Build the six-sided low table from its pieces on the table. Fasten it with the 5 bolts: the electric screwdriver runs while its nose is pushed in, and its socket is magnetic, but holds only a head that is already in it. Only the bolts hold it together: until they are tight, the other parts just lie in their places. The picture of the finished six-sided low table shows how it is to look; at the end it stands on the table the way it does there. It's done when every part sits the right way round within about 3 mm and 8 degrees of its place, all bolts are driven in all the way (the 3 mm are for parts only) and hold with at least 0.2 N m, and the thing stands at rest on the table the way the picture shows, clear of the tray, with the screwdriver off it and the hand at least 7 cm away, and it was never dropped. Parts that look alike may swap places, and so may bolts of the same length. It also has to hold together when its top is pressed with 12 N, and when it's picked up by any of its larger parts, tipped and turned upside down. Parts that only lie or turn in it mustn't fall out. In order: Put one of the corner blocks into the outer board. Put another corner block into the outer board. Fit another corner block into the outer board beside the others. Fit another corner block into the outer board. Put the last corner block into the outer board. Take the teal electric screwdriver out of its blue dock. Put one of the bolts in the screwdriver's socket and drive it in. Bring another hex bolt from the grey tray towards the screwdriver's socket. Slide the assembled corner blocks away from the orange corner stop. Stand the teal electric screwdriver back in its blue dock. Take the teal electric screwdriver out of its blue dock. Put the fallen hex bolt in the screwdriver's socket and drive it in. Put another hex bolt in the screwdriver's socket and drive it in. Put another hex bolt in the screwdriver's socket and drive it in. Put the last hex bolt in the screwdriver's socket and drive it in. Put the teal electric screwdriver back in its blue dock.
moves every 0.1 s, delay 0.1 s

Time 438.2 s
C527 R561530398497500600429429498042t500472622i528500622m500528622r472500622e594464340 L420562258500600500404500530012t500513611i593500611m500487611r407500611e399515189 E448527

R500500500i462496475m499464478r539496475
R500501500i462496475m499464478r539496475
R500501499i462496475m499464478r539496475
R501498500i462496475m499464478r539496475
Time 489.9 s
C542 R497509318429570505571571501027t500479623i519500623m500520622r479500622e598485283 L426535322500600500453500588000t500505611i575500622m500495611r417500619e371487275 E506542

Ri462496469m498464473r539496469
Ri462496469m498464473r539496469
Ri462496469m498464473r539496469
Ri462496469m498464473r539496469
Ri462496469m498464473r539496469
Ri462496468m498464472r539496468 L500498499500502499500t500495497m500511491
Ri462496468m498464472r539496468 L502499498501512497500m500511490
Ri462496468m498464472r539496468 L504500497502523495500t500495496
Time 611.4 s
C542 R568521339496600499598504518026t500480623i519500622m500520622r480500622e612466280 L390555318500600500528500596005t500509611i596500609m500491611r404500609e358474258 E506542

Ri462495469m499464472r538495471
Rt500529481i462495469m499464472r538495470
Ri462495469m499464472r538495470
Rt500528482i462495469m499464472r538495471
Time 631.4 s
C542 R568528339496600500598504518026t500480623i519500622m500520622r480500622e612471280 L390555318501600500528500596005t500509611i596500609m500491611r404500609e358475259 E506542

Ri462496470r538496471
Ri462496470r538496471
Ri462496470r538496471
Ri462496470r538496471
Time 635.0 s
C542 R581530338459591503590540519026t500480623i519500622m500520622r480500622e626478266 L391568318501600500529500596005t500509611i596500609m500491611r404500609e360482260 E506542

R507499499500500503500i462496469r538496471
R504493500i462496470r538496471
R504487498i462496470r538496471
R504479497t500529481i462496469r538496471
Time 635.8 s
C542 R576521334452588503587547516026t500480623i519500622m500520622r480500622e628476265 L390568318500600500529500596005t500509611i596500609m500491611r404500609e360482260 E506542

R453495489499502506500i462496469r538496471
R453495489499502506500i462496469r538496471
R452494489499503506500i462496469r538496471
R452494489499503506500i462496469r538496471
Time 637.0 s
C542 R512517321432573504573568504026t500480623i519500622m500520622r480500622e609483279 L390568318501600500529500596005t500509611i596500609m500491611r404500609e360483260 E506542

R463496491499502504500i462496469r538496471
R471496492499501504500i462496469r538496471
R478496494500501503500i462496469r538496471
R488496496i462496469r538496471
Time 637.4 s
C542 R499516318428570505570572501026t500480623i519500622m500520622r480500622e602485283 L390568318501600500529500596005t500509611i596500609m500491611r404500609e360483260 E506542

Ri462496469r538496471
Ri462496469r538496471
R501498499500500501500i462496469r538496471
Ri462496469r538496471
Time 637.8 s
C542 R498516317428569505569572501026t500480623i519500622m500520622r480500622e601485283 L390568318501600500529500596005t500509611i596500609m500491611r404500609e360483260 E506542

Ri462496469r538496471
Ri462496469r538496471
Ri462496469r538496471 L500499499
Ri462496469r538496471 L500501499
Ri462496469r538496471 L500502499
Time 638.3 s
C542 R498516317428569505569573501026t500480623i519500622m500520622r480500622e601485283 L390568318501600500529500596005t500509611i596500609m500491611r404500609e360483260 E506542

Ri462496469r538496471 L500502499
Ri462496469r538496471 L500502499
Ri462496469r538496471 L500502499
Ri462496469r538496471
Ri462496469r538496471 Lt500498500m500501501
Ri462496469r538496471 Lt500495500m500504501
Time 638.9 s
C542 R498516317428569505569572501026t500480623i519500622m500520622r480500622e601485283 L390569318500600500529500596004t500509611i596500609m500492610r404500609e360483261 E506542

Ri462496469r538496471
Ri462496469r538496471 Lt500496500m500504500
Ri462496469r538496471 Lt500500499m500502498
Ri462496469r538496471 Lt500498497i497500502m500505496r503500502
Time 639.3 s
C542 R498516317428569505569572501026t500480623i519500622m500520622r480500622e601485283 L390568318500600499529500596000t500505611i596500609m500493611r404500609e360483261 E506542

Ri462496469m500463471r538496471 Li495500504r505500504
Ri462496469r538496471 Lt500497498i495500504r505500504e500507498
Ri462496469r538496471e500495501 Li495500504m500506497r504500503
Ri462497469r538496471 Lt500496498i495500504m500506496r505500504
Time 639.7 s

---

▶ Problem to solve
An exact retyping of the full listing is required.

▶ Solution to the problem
Build the six-sided low table from its pieces on the table. Fasten it with the 5 bolts: the electric screwdriver runs while its nose is pushed in, and its socket is magnetic, but holds only a head that is already in it. Only the bolts hold it together: until they are tight, the other parts just lie in their places. The picture of the finished six-sided low table shows how it is to look; at the end it stands on the table the way it does there. It's done when every part sits the right way round within about 3 mm and 8 degrees of its place, all bolts are driven in all the way (the 3 mm are for parts only) and hold with at least 0.2 N m, and the thing stands at rest on the table the way the picture shows, clear of the tray, with the screwdriver off it and the hand at least 7 cm away, and it was never dropped. Parts that look alike may swap places, and so may bolts of the same length. It also has to hold together when its top is pressed with 12 N, and when it's picked up by any of its larger parts, tipped and turned upside down. Parts that only lie or turn in it mustn't fall out. In order: Put one of the corner blocks into the outer board. Put another corner block into the outer board. Fit another corner block into the outer board beside the others. Fit another corner block into the outer board. Put the last corner block into the outer board. Take the teal electric screwdriver out of its blue dock. Put one of the bolts in the screwdriver's socket and drive it in. Bring another hex bolt from the grey tray towards the screwdriver's socket. Slide the assembled corner blocks away from the orange corner stop. Stand the teal electric screwdriver back in its blue dock. Take the teal electric screwdriver out of its blue dock. Put the fallen hex bolt in the screwdriver's socket and drive it in. Put another hex bolt in the screwdriver's socket and drive it in. Put another hex bolt in the screwdriver's socket and drive it in. Put the last hex bolt in the screwdriver's socket and drive it in. Put the teal electric screwdriver back in its blue dock.
moves every 0.1 s, delay 0.1 s

Time 438.2 s
C527 R561530398497500600429429498042t500472622i528500622m500528622r472500622e594464340 L420562258500600500404500530012t500513611i593500611m500487611r407500611e399515189 E448527

R500500500i462496475m499464478r539496475
R500501500i462496475m499464478r539496475
R500501499i462496475m499464478r539496475
R501498500i462496475m499464478r539496475
Time 489.9 s
C542 R497509318429570505571571501027t500479623i519500623m500520622r479500622e598485283 L426535322500600500453500588000t500505611i575500622m500495611r417500619e371487275 E506542

Ri462496469m498464473r539496469
Ri462496469m498464473r539496469
Ri462496469m498464473r539496469
Ri462496469m498464473r539496469
Ri462496469m498464473r539496469
Ri462496468m498464472r539496468 L500498499500502499500t500495497m500511491
Ri462496468m498464472r539496468 L502499498501512497500m500511490
Ri462496468m498464472r539496468 L504500497502523495500t500495496
Time 611.4 s
C542 R568521339496600499598504518026t500480623i519500622m500520622r480500622e612466280 L390555318500600500528500596005t500509611i596500609m500491611r404500609e358474258 E506542

Ri462495469m499464472r538495471
Rt500529481i462495469m499464472r538495470
Ri462495469m499464472r538495470
Rt500528482i462495469m499464472r538495471
Time 631.4 s
C542 R568528339496600500598504518026t500480623i519500622m500520622r480500622e612471280 L390555318501600500528500596005t500509611i596500609m500491611r404500609e358475259 E506542

Ri462496470r538496471
Ri462496470r538496471
Ri462496470r538496471
Ri462496470r538496471
Time 635.0 s
C542 R581530338459591503590540519026t500480623i519500622m500520622r480500622e626478266 L391568318501600500529500596005t500509611i596500609m500491611r404500609e360482260 E506542

R507499499500500503500i462496469r538496471
R504493500i462496470r538496471
R504487498i462496470r538496471
R504479497t500529481i462496469r538496471
Time 635.8 s
C542 R576521334452588503587547516026t500480623i519500622m500520622r480500622e628476265 L390568318500600500529500596005t500509611i596500609m500491611r404500609e360482260 E506542

R453495489499502506500i462496469r538496471
R453495489499502506500i462496469r538496471
R452494489499503506500i462496469r538496471
R452494489499503506500i462496469r538496471
Time 637.0 s
C542 R512517321432573504573568504026t500480623i519500622m500520622r480500622e609483279 L390568318501600500529500596005t500509611i596500609m500491611r404500609e360483260 E506542

R463496491499502504500i462496469r538496471
R471496492499501504500i462496469r538496471
R478496494500501503500i462496469r538496471
R488496496i462496469r538496471
Time 637.4 s
C542 R499516318428570505570572501026t500480623i519500622m500520622r480500622e602485283 L390568318501600500529500596005t500509611i596500609m500491611r404500609e360483260 E506542

Ri462496469r538496471
Ri462496469r538496471
R501498499500500501500i462496469r538496471
Ri462496469r538496471
Time 637.8 s
C542 R498516317428569505569572501026t500480623i519500622m500520622r480500622e601485283 L390568318501600500529500596005t500509611i596500609m500491611r404500609e360483260 E506542

Ri462496469r538496471
Ri462496469r538496471
Ri462496469r538496471 L500499499
Ri462496469r538496471 L500501499
Ri462496469r538496471 L500502499
Time 638.3 s
C542 R498516317428569505569573501026t500480623i519500622m500520622r480500622e601485283 L390568318501600500529500596005t500509611i596500609m500491611r404500609e360483260 E506542

Ri462496469r538496471 L500502499
Ri462496469r538496471 L500502499
Ri462496469r538496471 L500502499
Ri462496469r538496471
Ri462496469r538496471 Lt500498500m500501501
Ri462496469r538496471 Lt500495500m500504501
Time 638.9 s
C542 R498516317428569505569572501026t500480623i519500622m500520622r480500622e601485283 L390569318500600500529500596004t500509611i596500609m500492610r404500609e360483261 E506542

Ri462496469r538496471
Ri462496469r538496471 Lt500496500m500504500
Ri462496469r538496471 Lt500500499m500502498
Ri462496469r538496471 Lt500498497i497500502m500505496r503500502
Time 639.3 s
C542 R498516317428569505569572501026t500480623i519500622m500520622r480500622e601485283 L390568318500600499529500596000t500505611i596500609m500493611r404500609e360483261 E506542

Ri462496469m500463471r538496471 Li495500504r505500504
Ri462496469r538496471 Lt500497498i495500504r505500504e500507498
Ri462496469r538496471e500495501 Li495500504m500506497r504500503
Ri462497469r538496471 Lt500496498i495500504m500506496r505500504
Time 639.7 s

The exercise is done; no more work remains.